SE-ResNeXt101 has higher recognition accuracy for five species than ResNet152 and the maximum difference is 4.4%. For the two models, the performance of recognizing Roe Deer is worse than other categories. This is because Roe Deer resembles Red Deer, but the number of Roe Deer images is only half the number of Red Deer and the image quality is lower than that of Red Deer. When identifying Red Deer, with the help of so many high-quality images, the accuracy of SE-ResNeXt101 is much higher than that of ResNet152. The results prove that SE-ResNeXt can achieve better performance in recognition tasks on our own dataset.

4.2. Comparative Experiment with Existing ROI-CNN Algorithm

Liu et al. proposed an automatic recognition algorithm for wildlife based on ROI-CNN [9], which achieved a recognition accuracy of 91.2%. The algorithm firstly extracts the region of interest from the images and obtains the ROI image. Then, the model is imported for the training process. There is a large amount of work in the image labeling step, which is regarded as a strong supervision study. To verify the advantages of the integration model, the same training samples are used and the test accuracy of each network structure is shown in Table 4.
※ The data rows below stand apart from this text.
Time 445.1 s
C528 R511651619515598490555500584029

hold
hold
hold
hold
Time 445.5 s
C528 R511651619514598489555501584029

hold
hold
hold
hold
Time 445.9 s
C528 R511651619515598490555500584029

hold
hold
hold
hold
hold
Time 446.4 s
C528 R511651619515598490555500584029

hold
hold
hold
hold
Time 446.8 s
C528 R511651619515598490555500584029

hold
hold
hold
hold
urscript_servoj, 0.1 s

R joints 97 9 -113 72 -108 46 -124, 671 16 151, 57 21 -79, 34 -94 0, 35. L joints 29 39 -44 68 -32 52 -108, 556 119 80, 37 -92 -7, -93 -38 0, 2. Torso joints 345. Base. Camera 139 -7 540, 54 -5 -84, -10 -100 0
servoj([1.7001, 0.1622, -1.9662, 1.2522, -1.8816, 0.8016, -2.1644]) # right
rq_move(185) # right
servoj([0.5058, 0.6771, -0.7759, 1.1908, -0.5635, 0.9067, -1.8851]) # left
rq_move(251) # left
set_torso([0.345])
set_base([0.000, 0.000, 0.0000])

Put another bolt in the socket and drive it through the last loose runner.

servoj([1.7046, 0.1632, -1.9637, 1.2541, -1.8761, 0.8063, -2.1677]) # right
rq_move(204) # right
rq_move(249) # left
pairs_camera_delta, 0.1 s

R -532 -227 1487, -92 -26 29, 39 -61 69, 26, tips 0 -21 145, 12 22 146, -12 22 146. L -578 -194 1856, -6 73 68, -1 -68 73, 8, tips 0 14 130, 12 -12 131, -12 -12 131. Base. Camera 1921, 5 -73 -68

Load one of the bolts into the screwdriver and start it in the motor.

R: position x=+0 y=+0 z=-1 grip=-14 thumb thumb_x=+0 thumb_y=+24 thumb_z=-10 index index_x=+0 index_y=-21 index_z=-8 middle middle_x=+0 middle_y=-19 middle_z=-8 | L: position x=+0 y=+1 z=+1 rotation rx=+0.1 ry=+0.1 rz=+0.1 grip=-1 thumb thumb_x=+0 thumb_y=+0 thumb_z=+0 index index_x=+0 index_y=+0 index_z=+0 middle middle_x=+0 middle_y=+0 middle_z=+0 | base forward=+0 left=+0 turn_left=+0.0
From Table 4, ResNet50, SE-ResNeXt50, and SE-ResNeXt101 perform slightly worse on the same sample than the ROI-CNN algorithm, but the accuracies are all above 90%. The test accuracy of SE-ResNeXt152 reaches 91.4%, which is slightly higher than Liu’s recognition algorithm. Considering the labor and time cost, manual does is not need to be performed during using our integrated model, so the recognition efficiency of the model is better than that of Liu.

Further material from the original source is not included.